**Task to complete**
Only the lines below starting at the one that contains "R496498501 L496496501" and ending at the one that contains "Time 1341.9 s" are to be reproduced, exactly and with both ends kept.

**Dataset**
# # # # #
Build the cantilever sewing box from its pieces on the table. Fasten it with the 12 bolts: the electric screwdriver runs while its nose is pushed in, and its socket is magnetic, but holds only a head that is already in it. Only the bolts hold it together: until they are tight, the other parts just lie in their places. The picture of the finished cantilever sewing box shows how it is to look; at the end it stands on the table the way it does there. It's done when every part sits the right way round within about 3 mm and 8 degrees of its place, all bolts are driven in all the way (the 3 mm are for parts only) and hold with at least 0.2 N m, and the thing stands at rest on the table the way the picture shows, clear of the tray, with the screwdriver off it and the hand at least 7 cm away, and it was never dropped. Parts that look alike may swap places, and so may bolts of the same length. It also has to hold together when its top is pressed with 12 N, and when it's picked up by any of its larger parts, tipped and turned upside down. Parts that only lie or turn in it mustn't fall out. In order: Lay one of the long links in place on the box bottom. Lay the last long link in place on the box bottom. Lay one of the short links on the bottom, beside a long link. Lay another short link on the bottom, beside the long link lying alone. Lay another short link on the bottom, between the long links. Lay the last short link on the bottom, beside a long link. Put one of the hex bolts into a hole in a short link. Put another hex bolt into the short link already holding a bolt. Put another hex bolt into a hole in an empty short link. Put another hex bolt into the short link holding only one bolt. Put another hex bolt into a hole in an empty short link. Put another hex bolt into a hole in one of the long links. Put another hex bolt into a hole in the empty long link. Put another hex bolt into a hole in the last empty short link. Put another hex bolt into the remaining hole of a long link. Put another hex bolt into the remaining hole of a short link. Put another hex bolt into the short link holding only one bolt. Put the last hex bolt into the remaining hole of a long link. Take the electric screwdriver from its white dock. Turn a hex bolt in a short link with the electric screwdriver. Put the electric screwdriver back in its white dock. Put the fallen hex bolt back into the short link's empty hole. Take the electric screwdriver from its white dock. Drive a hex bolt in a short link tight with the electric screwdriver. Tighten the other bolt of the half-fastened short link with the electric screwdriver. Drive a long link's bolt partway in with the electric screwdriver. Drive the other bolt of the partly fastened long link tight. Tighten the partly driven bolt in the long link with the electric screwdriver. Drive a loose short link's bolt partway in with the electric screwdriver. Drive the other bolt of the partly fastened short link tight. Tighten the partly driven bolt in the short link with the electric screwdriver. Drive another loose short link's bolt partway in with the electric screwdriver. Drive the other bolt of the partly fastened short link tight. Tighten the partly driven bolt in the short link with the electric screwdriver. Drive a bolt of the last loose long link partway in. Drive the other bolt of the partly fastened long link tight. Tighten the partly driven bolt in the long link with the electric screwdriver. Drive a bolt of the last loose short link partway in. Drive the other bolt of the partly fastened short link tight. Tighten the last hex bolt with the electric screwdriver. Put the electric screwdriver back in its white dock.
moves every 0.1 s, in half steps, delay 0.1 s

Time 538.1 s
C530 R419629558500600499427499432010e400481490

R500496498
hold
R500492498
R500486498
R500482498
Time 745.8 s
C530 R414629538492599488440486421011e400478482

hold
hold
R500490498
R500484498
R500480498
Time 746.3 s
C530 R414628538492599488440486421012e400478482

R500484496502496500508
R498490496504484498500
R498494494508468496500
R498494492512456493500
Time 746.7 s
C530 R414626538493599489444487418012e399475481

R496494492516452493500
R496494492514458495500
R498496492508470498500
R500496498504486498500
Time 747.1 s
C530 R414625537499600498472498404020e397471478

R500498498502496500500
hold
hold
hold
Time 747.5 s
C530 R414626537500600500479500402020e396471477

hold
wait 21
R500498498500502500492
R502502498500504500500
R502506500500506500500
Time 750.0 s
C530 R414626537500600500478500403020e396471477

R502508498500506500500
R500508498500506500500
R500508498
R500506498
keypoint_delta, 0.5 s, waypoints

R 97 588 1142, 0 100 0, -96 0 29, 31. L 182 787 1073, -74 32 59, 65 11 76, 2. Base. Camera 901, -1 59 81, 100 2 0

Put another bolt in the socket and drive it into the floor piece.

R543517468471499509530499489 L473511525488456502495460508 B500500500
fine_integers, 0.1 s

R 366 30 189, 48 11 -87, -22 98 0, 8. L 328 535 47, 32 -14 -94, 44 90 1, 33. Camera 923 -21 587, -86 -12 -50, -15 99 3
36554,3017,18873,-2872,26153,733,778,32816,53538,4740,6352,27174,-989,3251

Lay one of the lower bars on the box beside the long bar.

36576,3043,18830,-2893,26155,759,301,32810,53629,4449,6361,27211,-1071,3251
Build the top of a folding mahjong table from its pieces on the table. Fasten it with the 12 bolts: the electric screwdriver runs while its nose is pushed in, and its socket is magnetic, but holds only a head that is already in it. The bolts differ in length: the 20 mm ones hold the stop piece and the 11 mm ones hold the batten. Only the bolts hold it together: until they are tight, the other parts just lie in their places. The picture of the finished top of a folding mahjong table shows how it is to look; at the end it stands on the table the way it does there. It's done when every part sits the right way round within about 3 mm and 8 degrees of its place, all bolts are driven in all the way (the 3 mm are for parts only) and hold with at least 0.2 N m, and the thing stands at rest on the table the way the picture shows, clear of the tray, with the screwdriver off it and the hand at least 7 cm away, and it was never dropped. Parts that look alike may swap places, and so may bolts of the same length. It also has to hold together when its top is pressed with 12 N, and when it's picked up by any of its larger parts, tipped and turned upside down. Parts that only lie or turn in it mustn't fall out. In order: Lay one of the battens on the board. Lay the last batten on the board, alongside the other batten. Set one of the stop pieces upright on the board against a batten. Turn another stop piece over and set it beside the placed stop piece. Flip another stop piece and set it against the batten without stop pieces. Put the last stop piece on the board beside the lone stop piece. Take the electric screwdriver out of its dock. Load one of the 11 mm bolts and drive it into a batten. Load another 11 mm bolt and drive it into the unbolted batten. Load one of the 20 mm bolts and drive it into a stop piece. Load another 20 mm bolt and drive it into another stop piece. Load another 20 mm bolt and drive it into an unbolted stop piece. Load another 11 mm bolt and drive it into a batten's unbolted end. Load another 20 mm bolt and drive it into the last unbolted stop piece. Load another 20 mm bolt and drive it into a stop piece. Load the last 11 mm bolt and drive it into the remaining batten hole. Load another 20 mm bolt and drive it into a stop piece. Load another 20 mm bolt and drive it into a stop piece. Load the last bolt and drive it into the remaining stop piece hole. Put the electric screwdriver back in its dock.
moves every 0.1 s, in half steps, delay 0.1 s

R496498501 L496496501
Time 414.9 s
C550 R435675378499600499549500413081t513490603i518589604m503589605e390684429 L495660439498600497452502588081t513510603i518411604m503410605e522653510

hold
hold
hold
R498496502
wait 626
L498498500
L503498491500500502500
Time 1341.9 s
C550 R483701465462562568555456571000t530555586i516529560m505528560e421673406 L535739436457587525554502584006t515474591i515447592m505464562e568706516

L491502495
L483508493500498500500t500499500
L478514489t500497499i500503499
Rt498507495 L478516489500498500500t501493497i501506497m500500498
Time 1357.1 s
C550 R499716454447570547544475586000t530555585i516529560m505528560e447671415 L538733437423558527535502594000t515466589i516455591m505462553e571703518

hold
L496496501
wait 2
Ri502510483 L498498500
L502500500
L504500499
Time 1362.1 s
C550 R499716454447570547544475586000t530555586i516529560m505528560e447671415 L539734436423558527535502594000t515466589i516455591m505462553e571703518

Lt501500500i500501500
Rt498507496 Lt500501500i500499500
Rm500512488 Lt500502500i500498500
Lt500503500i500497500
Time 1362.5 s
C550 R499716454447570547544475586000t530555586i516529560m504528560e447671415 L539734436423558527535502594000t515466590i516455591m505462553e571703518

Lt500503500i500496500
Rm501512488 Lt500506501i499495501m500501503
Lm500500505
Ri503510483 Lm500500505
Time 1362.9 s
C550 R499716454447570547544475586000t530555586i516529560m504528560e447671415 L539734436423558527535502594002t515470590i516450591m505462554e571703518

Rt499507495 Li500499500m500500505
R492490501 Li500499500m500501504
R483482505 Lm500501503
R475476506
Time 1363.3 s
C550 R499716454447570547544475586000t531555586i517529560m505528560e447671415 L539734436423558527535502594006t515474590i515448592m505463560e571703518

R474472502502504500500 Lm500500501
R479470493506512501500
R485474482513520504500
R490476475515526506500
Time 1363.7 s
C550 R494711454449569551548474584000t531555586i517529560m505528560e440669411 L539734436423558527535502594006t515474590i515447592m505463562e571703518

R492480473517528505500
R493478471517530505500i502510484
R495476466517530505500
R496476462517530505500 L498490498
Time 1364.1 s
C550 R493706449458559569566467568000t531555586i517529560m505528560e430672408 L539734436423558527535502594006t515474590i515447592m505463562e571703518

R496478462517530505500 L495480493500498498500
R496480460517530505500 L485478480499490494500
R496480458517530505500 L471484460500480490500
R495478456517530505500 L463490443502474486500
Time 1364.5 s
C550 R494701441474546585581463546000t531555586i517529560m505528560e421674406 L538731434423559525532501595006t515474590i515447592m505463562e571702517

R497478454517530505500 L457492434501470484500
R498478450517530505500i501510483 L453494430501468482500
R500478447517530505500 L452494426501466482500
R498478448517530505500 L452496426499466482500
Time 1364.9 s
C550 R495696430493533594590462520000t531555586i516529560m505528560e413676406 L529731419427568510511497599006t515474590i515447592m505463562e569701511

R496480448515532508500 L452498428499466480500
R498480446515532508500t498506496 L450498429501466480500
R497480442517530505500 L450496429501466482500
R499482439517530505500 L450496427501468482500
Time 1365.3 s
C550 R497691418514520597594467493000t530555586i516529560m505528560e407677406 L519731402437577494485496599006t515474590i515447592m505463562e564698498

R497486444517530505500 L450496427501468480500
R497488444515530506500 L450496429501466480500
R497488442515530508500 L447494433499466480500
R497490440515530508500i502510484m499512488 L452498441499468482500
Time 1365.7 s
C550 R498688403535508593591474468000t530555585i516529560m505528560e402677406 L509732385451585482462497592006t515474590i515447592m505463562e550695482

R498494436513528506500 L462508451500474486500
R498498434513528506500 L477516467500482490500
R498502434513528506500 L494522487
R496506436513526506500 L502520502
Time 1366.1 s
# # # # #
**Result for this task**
R496498501 L496496501
Time 414.9 s
C550 R435675378499600499549500413081t513490603i518589604m503589605e390684429 L495660439498600497452502588081t513510603i518411604m503410605e522653510

hold
hold
hold
R498496502
wait 626
L498498500
L503498491500500502500
Time 1341.9 s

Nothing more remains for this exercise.